Grève des médecins, réforme des retraites... La rentrée parlementaire ne sera pas de tout repos pour les députés en 2023. Pour se préparer, le député du Loiret Richard Ramos est allé à la rencontre de la population. Et il ne le cache pas la situation sociale ressemble plutôt à "une poudrière".

Les députés ne reprennent les travaux à l'Assemblée que la semaine prochaine, mais les députés se préparent déjà à des semaines mouvementées. En cause notamment, la réforme des retraites qui doit être présentée le 10 janvier prochain. Lors de ses vœux aux Français samedi soir, le président de la République Emmanuel Macron a confirmé sa volonté de mettre en place cette réforme avant l'été.

Alors en attendant le texte précis et le retour dans l'Hémicycle, plusieurs députés prennent le pouls des habitants de leur circonscription. C'est le cas de Richard Ramos, député Modem du Loiret.

Les vœux à peine échangés, le député Richard Ramos est interpellé par Vincent. “Tu as regardé les vœux du président?
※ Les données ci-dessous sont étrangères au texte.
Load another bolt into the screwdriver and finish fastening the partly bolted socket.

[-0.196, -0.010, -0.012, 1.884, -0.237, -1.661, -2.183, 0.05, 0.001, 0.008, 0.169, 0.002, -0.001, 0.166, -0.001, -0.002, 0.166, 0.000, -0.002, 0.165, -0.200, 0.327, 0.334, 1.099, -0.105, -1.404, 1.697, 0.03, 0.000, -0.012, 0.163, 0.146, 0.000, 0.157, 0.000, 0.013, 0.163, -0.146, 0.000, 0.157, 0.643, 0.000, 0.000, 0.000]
Mais là, il va mettre le pays dans la rue avec sa réforme des retraites. Vouloir faire travailler les gens plus longtemps quand la moitié est au chômage à 59 ou 60 ans, c’est un vrai problème”, lui indique-il. “Il faut aller plus loin parce qu’il faut financer le système”, lui répond Richard Ramos.
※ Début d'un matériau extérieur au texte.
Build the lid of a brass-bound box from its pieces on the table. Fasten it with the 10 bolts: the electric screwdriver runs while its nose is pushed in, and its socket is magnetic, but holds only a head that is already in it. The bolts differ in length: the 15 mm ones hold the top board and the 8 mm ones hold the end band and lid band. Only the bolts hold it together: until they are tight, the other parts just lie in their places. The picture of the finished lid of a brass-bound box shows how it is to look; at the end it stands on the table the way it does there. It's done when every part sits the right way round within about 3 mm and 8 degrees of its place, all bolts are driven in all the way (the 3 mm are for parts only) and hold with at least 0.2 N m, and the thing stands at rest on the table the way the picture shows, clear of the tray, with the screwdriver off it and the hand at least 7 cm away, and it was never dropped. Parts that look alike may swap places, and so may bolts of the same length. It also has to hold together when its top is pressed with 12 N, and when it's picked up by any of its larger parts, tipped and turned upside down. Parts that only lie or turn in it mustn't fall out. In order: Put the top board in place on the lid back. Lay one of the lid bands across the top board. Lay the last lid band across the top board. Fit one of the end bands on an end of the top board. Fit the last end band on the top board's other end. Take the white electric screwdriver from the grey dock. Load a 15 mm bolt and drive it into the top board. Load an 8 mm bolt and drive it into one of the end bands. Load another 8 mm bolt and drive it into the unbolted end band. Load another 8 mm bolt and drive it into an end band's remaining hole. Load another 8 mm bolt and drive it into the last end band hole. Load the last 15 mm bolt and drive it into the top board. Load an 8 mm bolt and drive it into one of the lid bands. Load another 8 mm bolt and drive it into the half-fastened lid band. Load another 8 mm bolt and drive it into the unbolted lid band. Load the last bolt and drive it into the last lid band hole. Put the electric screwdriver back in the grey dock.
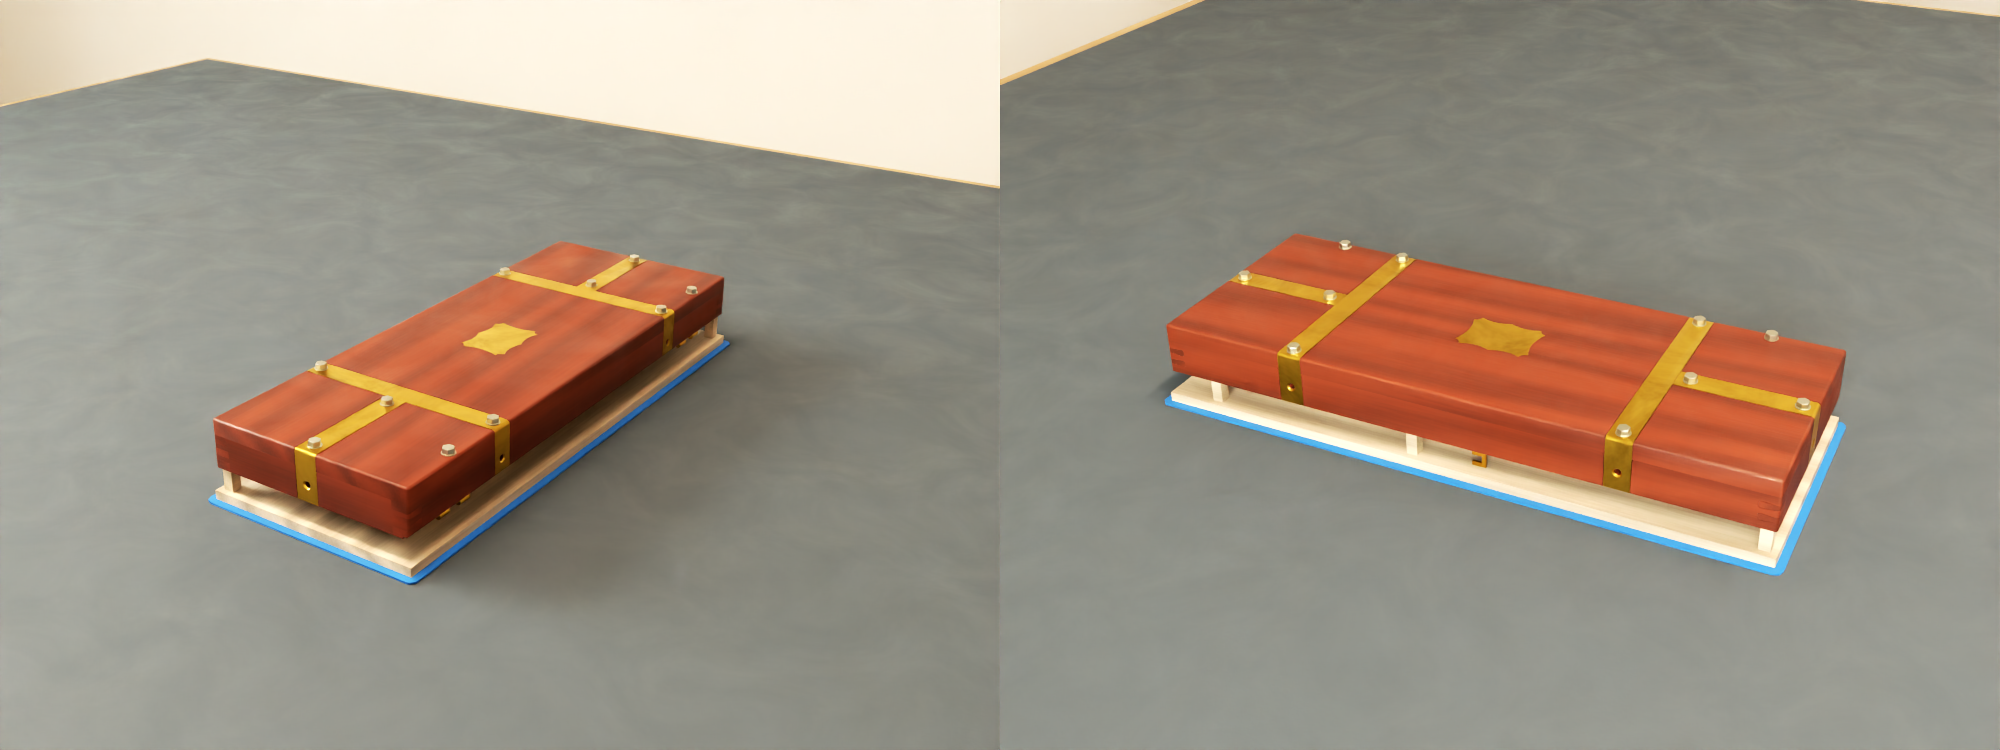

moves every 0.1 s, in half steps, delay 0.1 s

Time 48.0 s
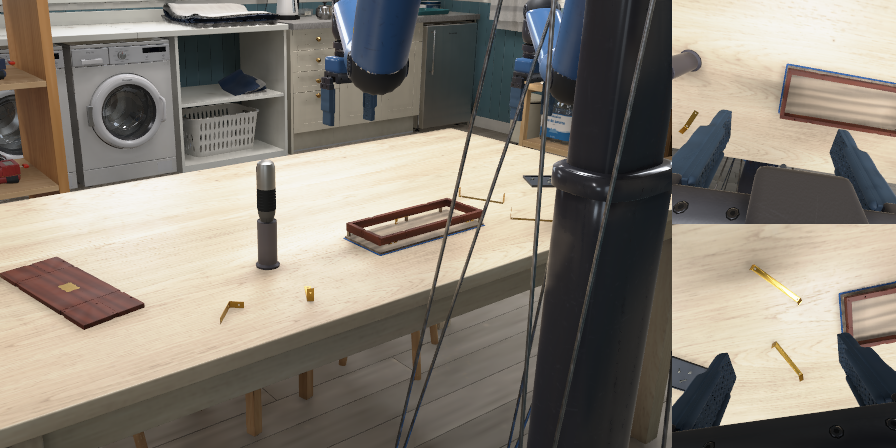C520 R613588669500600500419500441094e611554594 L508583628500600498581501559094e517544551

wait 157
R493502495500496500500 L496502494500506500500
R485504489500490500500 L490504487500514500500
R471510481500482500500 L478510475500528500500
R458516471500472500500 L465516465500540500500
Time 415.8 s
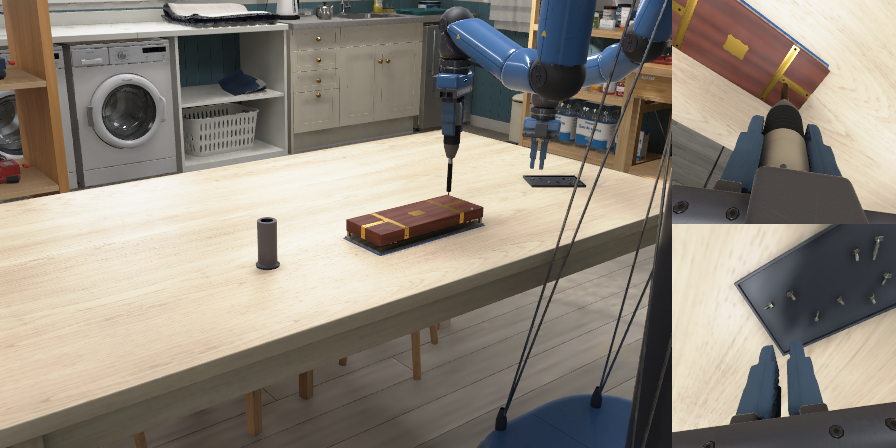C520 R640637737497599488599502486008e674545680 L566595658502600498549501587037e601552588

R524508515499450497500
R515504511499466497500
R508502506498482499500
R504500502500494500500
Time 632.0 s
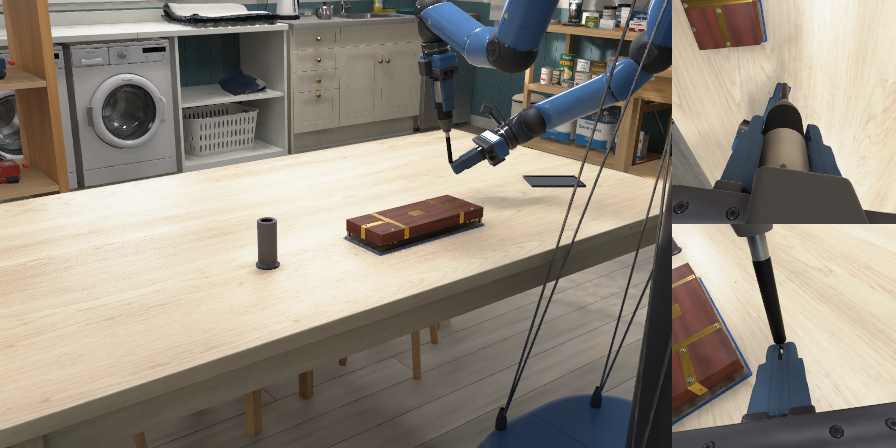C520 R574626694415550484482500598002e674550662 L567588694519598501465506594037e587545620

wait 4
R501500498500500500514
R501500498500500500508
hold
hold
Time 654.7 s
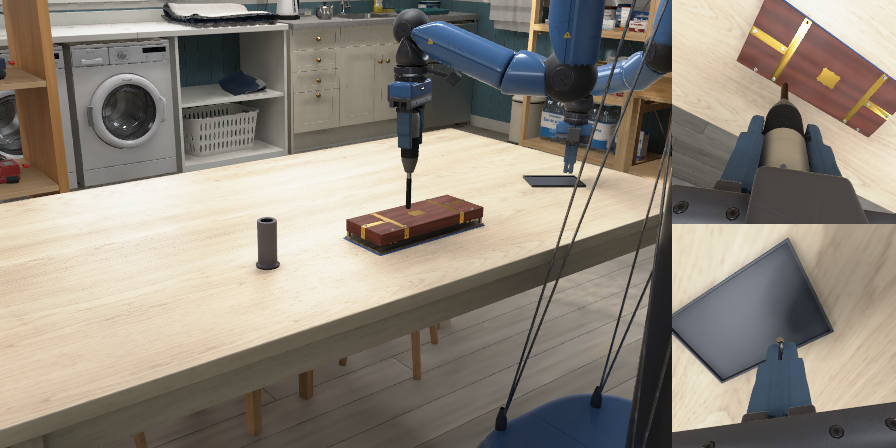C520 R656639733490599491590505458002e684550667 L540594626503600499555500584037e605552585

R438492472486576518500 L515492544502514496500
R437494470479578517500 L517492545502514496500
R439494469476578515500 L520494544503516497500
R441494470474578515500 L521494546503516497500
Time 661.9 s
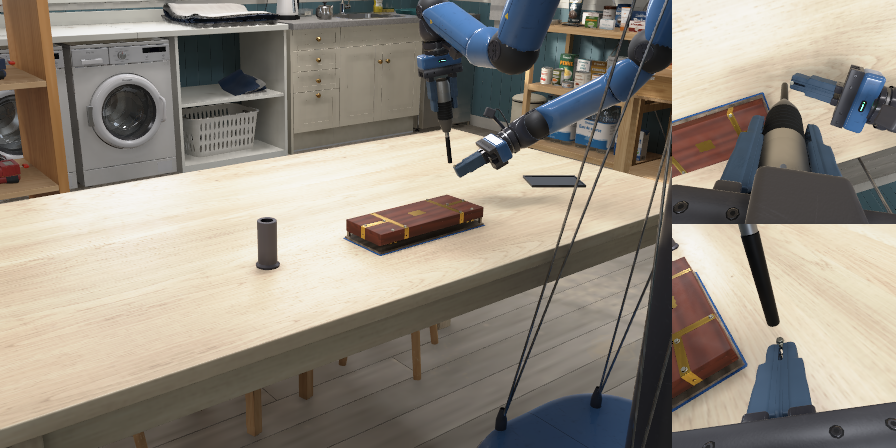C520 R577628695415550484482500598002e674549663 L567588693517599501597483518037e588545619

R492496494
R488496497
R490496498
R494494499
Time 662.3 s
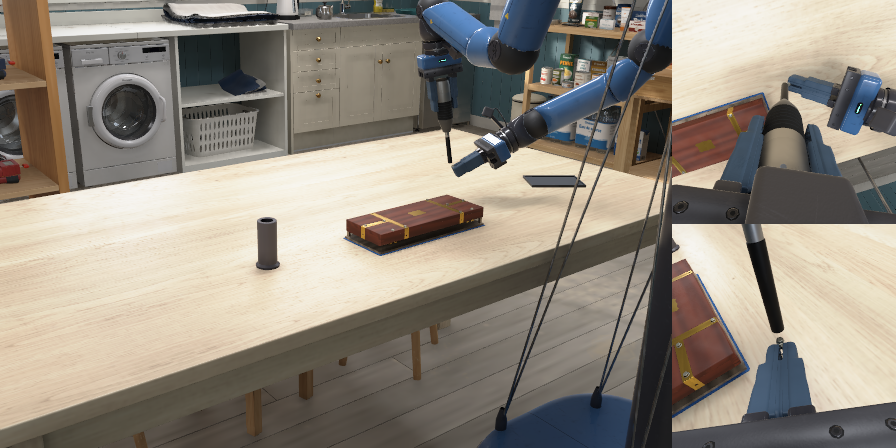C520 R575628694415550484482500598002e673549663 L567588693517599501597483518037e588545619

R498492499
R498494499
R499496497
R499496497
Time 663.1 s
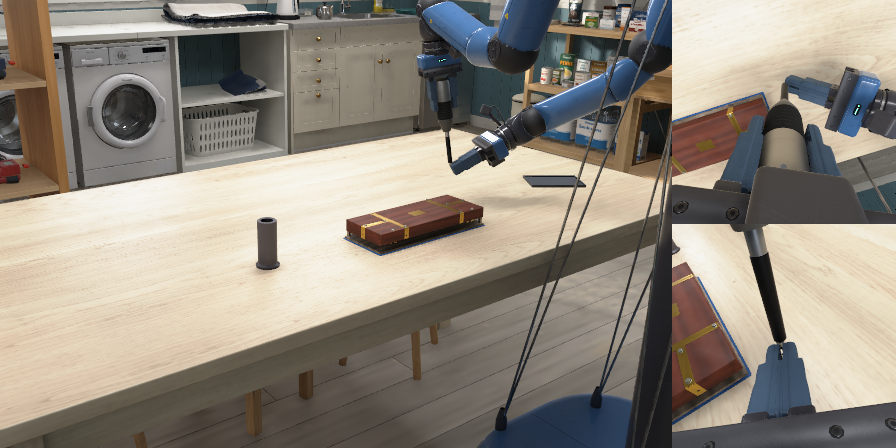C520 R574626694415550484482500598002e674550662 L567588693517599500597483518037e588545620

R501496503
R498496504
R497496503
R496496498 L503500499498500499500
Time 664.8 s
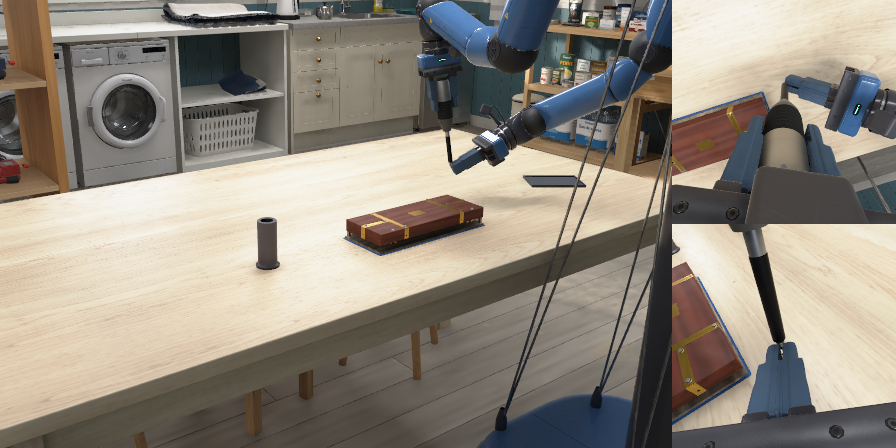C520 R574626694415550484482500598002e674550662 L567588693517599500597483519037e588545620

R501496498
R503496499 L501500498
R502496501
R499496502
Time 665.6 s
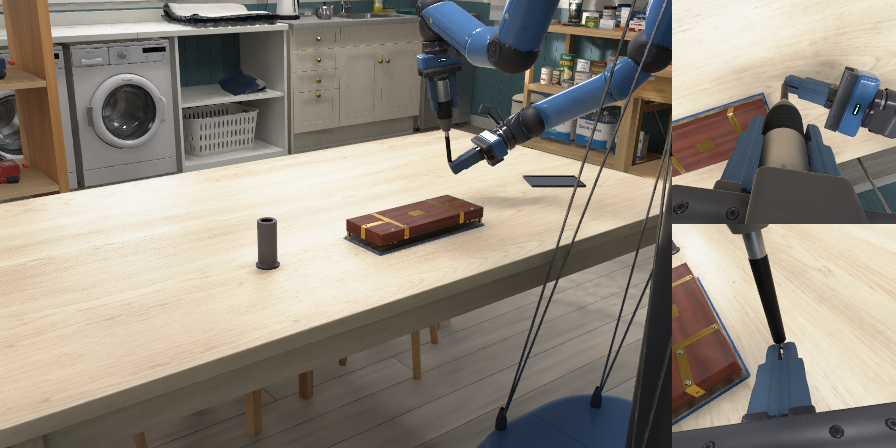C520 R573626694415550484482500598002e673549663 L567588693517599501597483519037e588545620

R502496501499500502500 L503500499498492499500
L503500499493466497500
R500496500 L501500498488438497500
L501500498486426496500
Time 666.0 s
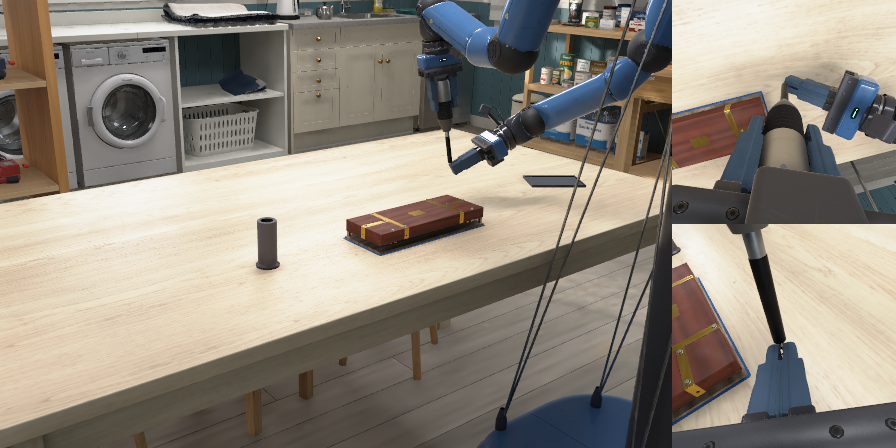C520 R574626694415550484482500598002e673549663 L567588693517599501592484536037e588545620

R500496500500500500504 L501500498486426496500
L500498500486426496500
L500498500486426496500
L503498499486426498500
Un sentiment d'injustice, partagé par Marie-Dominique et Marie-Jeanne. Toutes les deux regrettent un manque de dialogue.

“Les débats, il n’y en a plus à l’Assemblée nationale. Elle a tout passé avec le 49.3 Élisabeth Borne. Vous faisiez de la figuration, Messieurs les Députés pendant ce temps-là", indiquent ces deux femmes.

"Une poudrière sociale"

Alors face à son député, Marie-Jeanne tire la sonnette d'alarme. “Moi, j’ai voté Macron, je ne renie pas ce que j’ai fait. Mais là, il s’éloigne de la base de façon trop importante”, appuie-t-elle.

Le café terminé, Richard Ramos en est bien conscient : ce mois de janvier est à haut risque politiquement.
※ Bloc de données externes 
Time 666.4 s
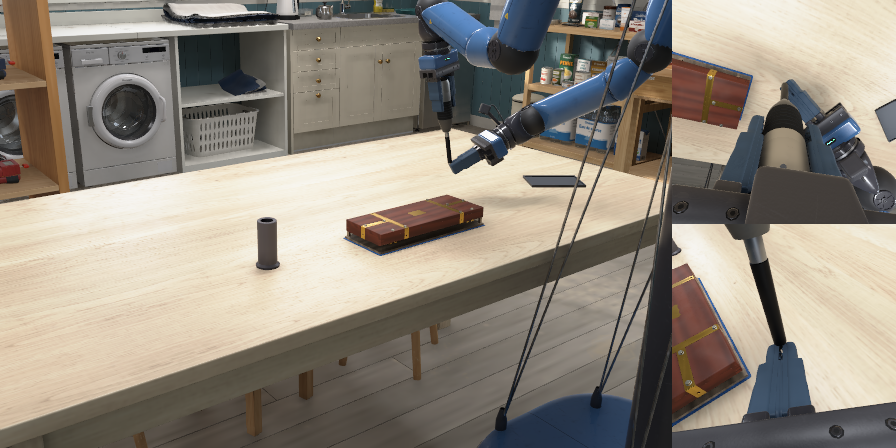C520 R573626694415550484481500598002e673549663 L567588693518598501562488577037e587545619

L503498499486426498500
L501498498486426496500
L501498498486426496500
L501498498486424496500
“On est sur une poudrière sociale. Et donc il faudra dans l'hémicycle entendre le peuple français sur les retraites et ne pas leur imposer de force notamment par un 49.3. Il faudra leur dire droit dans les yeux ce qu’on va faire, mais attention pas en force, ils n’aiment pas ça”, assure-t-il.

Le député de la majorité prévient déjà. Si le projet du gouvernement reste une retraite à 65 ans, il ne votera pas cette réforme.